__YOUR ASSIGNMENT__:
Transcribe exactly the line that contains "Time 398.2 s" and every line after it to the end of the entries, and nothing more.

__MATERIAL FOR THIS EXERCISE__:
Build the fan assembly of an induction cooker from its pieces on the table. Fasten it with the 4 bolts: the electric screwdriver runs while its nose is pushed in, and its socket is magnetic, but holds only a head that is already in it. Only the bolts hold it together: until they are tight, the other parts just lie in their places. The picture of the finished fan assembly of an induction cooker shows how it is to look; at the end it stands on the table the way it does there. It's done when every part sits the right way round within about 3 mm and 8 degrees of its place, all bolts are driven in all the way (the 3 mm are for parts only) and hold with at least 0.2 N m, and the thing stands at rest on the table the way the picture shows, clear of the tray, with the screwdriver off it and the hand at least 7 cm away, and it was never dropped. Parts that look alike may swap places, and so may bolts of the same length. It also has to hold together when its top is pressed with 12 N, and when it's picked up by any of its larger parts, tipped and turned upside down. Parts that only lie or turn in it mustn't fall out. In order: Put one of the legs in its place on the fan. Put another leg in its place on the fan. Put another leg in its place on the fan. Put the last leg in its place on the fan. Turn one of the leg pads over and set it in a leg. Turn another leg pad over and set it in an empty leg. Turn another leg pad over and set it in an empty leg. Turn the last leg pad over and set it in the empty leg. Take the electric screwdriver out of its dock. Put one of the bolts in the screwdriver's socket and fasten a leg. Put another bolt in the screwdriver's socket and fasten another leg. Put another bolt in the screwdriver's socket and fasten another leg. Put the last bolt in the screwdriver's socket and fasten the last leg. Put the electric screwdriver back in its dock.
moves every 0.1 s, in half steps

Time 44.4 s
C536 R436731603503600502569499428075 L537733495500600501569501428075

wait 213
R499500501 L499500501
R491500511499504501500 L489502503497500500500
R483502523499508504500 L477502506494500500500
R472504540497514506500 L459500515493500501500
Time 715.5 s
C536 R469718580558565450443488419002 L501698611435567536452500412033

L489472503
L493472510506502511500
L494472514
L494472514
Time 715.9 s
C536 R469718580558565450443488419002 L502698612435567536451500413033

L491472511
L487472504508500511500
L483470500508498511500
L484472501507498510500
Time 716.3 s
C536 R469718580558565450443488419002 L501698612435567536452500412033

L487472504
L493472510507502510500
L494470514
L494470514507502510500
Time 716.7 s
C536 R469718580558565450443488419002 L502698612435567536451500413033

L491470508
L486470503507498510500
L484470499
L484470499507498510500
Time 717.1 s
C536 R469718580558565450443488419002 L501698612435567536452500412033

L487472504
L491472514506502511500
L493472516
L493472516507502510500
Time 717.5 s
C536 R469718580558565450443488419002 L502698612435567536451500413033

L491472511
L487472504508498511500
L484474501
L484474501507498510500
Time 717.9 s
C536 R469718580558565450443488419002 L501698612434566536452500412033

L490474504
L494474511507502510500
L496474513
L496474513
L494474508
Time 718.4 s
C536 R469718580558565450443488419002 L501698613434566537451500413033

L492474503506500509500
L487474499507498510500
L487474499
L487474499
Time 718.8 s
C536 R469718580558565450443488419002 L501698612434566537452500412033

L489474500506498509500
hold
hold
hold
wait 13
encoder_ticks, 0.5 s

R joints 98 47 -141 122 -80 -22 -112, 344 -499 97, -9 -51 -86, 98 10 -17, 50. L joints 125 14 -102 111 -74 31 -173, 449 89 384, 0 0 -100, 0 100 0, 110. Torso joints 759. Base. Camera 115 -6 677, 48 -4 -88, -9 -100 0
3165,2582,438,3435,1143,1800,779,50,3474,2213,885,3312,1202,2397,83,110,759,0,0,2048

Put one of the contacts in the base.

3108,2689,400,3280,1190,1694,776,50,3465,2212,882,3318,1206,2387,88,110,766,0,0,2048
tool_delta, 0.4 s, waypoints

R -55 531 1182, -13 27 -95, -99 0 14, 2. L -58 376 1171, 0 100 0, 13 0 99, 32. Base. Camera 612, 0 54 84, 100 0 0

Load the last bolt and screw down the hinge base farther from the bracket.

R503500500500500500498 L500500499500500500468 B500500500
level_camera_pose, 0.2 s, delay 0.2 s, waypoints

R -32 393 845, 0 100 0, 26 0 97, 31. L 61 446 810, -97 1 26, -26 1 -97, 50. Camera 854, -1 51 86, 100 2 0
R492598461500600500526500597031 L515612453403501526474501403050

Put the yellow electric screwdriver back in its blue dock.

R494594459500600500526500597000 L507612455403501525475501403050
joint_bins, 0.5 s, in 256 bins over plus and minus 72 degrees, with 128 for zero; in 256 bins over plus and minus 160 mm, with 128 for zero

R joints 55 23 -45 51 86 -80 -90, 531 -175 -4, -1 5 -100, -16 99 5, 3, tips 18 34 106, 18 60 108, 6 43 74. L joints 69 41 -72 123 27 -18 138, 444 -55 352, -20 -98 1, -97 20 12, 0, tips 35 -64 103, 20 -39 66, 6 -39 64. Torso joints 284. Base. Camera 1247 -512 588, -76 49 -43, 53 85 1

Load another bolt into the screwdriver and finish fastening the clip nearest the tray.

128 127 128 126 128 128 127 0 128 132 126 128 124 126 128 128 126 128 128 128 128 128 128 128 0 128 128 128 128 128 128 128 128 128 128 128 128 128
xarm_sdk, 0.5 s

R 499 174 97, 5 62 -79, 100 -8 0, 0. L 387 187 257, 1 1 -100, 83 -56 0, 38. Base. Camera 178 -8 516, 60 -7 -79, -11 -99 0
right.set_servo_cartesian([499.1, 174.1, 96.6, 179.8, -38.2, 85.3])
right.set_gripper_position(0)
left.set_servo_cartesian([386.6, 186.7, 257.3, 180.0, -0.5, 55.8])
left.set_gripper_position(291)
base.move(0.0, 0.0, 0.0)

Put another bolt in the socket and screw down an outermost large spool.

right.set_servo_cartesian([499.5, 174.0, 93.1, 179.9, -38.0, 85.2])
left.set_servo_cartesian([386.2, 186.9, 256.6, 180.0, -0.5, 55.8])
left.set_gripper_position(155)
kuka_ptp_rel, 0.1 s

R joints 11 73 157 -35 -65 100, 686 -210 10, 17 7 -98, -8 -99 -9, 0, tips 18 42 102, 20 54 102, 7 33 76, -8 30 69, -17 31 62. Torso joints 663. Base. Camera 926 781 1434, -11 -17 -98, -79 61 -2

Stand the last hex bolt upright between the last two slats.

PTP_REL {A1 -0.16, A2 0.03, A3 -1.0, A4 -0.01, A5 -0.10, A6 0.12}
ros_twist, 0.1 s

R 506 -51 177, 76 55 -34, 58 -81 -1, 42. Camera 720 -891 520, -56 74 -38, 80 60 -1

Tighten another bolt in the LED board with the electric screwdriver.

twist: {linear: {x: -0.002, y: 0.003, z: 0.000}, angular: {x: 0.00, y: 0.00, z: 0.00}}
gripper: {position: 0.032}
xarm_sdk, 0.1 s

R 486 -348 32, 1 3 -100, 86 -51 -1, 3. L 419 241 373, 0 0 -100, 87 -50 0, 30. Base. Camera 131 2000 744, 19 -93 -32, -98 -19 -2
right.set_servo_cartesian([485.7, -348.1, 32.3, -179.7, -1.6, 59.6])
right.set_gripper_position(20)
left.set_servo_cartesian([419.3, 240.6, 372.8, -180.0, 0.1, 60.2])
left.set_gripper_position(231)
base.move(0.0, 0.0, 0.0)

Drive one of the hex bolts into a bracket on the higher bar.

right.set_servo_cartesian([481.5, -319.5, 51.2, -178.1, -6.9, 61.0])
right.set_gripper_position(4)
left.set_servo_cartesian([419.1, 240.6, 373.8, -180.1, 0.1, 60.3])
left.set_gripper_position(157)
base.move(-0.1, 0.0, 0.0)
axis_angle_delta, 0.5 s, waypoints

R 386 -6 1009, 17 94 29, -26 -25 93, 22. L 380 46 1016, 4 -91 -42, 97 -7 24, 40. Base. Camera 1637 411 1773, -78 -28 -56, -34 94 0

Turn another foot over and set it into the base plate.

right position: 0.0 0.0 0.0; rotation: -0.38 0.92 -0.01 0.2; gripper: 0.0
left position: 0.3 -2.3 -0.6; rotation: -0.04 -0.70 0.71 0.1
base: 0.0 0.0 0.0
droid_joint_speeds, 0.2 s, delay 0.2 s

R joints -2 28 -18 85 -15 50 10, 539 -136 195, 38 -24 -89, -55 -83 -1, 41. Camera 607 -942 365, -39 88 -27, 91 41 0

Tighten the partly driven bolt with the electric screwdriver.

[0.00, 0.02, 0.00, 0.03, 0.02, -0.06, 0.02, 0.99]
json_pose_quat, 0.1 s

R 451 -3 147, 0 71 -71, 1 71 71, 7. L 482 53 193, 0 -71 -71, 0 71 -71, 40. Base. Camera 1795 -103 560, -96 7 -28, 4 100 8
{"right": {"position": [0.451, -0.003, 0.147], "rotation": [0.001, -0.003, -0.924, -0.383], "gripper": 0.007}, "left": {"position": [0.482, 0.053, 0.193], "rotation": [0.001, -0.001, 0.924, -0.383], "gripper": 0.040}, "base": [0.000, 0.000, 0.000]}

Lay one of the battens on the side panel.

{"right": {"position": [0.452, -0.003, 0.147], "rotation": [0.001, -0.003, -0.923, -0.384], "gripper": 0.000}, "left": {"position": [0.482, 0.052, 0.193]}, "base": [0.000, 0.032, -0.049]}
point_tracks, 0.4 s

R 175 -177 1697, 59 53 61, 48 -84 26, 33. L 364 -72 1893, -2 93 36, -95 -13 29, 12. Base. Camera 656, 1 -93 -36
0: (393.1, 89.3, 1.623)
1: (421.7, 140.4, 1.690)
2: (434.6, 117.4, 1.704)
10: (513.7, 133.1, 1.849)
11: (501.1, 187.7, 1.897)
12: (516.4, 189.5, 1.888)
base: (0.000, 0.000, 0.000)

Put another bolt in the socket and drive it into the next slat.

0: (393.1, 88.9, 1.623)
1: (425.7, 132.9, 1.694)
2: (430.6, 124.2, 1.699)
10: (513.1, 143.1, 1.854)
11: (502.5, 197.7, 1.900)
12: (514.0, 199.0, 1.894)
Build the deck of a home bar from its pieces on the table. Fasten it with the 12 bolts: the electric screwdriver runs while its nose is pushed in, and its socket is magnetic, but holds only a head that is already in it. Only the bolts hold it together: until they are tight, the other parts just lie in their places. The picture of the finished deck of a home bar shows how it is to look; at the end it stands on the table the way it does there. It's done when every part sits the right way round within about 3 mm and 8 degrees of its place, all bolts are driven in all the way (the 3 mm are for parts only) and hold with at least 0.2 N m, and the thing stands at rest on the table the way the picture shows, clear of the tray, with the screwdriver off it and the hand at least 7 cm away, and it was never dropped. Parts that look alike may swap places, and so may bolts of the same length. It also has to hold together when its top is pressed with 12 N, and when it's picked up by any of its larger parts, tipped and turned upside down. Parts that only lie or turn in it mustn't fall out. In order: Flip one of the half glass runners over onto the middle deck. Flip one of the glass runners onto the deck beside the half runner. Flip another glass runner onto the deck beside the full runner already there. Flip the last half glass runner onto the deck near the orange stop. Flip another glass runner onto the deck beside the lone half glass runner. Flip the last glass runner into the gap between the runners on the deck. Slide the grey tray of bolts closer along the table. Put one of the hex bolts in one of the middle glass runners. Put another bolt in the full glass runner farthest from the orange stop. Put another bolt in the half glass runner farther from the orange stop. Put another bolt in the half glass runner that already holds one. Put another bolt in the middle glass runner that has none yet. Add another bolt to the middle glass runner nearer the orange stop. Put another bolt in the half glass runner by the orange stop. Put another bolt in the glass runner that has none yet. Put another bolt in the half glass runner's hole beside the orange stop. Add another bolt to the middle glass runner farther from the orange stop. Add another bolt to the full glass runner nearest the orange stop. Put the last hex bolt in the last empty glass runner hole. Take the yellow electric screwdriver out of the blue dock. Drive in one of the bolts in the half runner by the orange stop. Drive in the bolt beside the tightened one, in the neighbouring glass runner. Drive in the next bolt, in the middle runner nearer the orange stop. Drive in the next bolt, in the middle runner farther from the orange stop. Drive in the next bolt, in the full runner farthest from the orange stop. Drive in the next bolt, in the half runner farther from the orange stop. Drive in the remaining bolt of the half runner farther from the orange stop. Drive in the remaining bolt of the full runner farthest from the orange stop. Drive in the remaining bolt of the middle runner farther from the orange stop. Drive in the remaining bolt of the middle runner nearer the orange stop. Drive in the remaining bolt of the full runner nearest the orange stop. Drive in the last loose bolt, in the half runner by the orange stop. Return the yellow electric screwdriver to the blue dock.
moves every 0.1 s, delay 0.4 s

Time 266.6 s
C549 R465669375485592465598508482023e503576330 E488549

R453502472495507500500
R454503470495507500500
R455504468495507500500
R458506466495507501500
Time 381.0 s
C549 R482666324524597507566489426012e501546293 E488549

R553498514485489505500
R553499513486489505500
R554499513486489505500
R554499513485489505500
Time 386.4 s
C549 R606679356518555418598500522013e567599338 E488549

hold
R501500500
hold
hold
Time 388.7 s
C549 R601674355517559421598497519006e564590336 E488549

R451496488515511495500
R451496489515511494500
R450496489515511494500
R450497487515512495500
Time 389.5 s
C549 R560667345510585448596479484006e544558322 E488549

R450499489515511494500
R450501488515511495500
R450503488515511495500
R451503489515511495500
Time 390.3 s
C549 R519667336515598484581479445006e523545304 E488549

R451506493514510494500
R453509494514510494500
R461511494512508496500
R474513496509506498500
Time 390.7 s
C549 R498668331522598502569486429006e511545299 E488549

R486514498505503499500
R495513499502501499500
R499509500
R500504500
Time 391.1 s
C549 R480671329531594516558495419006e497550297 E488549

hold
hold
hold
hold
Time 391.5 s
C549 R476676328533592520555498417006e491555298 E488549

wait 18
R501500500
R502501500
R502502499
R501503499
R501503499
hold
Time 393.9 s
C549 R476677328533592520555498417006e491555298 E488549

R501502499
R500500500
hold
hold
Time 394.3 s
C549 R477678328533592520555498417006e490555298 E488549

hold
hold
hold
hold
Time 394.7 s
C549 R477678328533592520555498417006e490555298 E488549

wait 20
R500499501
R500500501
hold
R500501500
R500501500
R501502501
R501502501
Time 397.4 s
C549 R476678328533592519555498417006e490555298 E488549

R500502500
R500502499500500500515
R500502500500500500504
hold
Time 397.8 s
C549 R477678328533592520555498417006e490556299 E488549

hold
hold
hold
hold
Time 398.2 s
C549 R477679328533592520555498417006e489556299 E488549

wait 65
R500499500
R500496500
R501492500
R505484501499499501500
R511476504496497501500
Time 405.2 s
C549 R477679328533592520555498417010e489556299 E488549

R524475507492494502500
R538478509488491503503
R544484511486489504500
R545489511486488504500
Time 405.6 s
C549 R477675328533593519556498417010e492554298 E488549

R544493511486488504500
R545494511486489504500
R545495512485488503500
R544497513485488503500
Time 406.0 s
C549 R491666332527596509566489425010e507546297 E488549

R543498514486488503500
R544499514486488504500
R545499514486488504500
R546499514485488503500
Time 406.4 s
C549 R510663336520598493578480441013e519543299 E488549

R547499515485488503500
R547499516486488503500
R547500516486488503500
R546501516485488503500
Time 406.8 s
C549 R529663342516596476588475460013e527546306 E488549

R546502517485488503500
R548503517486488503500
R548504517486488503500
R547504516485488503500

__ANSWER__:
Time 398.2 s
C549 R477679328533592520555498417006e489556299 E488549

wait 65
R500499500
R500496500
R501492500
R505484501499499501500
R511476504496497501500
Time 405.2 s
C549 R477679328533592520555498417010e489556299 E488549

R524475507492494502500
R538478509488491503503
R544484511486489504500
R545489511486488504500
Time 405.6 s
C549 R477675328533593519556498417010e492554298 E488549

R544493511486488504500
R545494511486489504500
R545495512485488503500
R544497513485488503500
Time 406.0 s
C549 R491666332527596509566489425010e507546297 E488549

R543498514486488503500
R544499514486488504500
R545499514486488504500
R546499514485488503500
Time 406.4 s
C549 R510663336520598493578480441013e519543299 E488549

R547499515485488503500
R547499516486488503500
R547500516486488503500
R546501516485488503500
Time 406.8 s
C549 R529663342516596476588475460013e527546306 E488549

R546502517485488503500
R548503517486488503500
R548504517486488503500
R547504516485488503500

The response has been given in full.